Thursday, August 12, 2004
E.J. Dionne makes no bones about where he stands politically.
"I have to admit I'm a French-Canadian, Massachusetts liberal," the nationally syndicated political columnist said. "That's really tough these days."
The crowd at Centennial Hall in Steamboat Springs didn't seem to mind Thursday, when Dionne spoke about the polarization of the American electorate to an audience of more than 250 people. Dionne, who has spent the past 14 years writing for The Washington Post, was the featured speaker for the summer's third Seminars at Steamboat discussion.
Mixing humor and anecdotes into his discussion, Dionne gave the standing-room-only audience his views on the increased polarization of politics and the need to unify the country.
Unification may be difficult as long as the conservative agenda continues to drift further to the right, Dionne said. That push to the right has had the effect of moving moderates right, too.
And no group has suffered more as a result of the conservative push than Democrats and others on the left end of the political spectrum, many of whom find themselves in a perpetual identity crisis, Dionne said.

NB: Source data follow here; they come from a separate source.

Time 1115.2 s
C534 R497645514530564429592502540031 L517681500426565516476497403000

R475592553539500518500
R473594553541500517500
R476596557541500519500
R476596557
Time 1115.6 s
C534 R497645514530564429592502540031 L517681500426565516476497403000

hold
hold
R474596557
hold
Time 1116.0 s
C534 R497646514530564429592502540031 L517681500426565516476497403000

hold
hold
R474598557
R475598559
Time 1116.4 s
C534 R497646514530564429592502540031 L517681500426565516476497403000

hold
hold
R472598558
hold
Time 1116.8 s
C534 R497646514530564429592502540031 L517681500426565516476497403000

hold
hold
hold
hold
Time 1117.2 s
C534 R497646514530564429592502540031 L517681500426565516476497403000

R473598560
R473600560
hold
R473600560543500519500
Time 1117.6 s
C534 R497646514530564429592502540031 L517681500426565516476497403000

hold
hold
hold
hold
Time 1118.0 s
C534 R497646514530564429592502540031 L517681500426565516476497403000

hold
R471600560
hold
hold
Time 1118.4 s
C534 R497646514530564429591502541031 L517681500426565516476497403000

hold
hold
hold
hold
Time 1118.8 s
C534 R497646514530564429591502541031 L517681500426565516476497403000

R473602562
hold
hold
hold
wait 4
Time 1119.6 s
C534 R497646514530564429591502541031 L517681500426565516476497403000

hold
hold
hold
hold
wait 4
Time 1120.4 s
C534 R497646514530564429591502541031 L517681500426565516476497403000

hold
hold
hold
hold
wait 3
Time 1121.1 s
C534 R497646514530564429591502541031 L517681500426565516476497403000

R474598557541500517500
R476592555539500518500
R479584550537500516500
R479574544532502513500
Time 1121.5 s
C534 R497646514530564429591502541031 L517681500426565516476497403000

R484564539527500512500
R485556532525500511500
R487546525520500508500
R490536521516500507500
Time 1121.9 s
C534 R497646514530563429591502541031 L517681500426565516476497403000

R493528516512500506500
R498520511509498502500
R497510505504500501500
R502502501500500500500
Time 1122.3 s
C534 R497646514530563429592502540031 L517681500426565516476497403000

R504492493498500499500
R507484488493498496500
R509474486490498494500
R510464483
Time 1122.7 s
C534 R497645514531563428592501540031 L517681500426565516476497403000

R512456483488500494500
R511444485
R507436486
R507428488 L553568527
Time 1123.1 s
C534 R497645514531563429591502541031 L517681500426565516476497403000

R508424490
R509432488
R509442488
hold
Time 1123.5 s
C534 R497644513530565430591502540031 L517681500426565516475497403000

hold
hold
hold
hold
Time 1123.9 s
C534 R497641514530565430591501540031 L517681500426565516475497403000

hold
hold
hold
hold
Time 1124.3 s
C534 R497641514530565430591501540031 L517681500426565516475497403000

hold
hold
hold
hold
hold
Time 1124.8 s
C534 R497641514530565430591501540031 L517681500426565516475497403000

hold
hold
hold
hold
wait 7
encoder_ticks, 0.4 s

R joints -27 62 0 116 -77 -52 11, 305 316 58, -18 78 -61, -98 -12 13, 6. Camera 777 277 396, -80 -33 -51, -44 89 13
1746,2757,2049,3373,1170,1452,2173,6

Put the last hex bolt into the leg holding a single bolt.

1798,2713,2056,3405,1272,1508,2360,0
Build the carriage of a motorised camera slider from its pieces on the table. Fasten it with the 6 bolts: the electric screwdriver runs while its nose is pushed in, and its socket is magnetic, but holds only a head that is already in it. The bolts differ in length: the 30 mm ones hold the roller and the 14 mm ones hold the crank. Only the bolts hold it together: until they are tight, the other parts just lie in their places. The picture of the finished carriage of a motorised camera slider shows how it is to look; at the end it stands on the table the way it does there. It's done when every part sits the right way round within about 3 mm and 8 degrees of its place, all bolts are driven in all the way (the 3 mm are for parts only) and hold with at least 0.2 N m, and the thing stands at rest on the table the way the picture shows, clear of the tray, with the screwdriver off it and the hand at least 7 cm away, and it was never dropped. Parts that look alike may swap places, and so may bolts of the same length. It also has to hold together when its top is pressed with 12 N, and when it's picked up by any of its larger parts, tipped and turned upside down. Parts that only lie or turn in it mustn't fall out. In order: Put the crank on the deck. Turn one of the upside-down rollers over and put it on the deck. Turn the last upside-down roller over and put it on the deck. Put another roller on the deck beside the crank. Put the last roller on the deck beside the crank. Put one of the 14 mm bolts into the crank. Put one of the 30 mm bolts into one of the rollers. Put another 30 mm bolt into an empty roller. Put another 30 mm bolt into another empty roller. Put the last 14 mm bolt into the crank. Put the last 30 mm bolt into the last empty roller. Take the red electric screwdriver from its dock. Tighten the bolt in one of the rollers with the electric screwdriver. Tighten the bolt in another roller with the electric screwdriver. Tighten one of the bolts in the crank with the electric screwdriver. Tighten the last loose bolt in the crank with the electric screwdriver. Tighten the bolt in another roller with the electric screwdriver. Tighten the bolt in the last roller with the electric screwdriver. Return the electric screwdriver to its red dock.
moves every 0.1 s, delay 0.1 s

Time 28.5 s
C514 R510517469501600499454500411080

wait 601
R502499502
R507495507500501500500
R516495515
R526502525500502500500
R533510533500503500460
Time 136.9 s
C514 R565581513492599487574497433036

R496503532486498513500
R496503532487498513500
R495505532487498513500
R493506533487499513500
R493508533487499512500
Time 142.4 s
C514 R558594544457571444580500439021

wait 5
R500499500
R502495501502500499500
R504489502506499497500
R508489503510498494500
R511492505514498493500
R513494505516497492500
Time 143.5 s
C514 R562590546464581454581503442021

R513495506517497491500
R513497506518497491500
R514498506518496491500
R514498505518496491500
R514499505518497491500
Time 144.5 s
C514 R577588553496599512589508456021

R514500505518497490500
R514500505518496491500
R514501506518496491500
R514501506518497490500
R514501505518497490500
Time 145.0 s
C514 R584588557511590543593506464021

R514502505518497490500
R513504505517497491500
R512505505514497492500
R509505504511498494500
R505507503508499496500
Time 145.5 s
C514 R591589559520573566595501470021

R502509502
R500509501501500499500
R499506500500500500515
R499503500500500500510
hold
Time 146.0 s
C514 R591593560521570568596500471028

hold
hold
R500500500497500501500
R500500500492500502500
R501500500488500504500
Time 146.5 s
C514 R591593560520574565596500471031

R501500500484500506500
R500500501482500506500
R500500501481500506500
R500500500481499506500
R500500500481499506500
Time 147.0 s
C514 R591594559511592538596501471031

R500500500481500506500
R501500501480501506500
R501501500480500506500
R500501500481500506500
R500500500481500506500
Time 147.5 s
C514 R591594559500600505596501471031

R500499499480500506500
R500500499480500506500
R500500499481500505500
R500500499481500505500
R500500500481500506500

"Democrats suffer in two ways from their (ideological) argument over moving further to the left or more to the center," Dionne said. For one, they always appear to be opportunistic when it comes to taking a particular side of an issue.
"By contrast, the Bush administration and the Republican Party seem to know what they stand for, or at least pretend to," he said.
Stuck in the middle are frustrated moderates, many of whom resent the increasingly conservative agenda of the Bush administration, in particular, and the polarization of politics, in general.
Dionne offered several reasons for the polarization, including redistricting efforts that have had the effect of establishing homogenous voting blocs.
"You have real politics in a very few number of districts in the country," Dionne said.
The Florida controversy during the 2000 presidential election also contributed to political polarization, Dionne said.
President Bush had several opportunities to soften the widening gap between political divisions. Perhaps his biggest opportunity came in the aftermath of the Sept. 11, 2001, terrorist attacks. Republican and Democratic lawmakers who never before got along or even spoke to one another were successful in passing bipartisan legislation.
That bipartisan spirit quickly disappeared when Republicans used the 2002 homeland security bill as a political tool, Dionne said.
Polarization has left a smaller number of undecided voters than is typical for a presidential election, though Dionne thinks there remains a significant number of moderates and independents uncomfortable with the direction of the country under Bush.
If those voters turn to Massachusetts Sen. John Kerry, the result could be an opportunity to end the widening rift between political factions.
But to do so, Kerry must reach out to moderate Republicans in Congress -- people such as Sen. John McCain, Dionne said.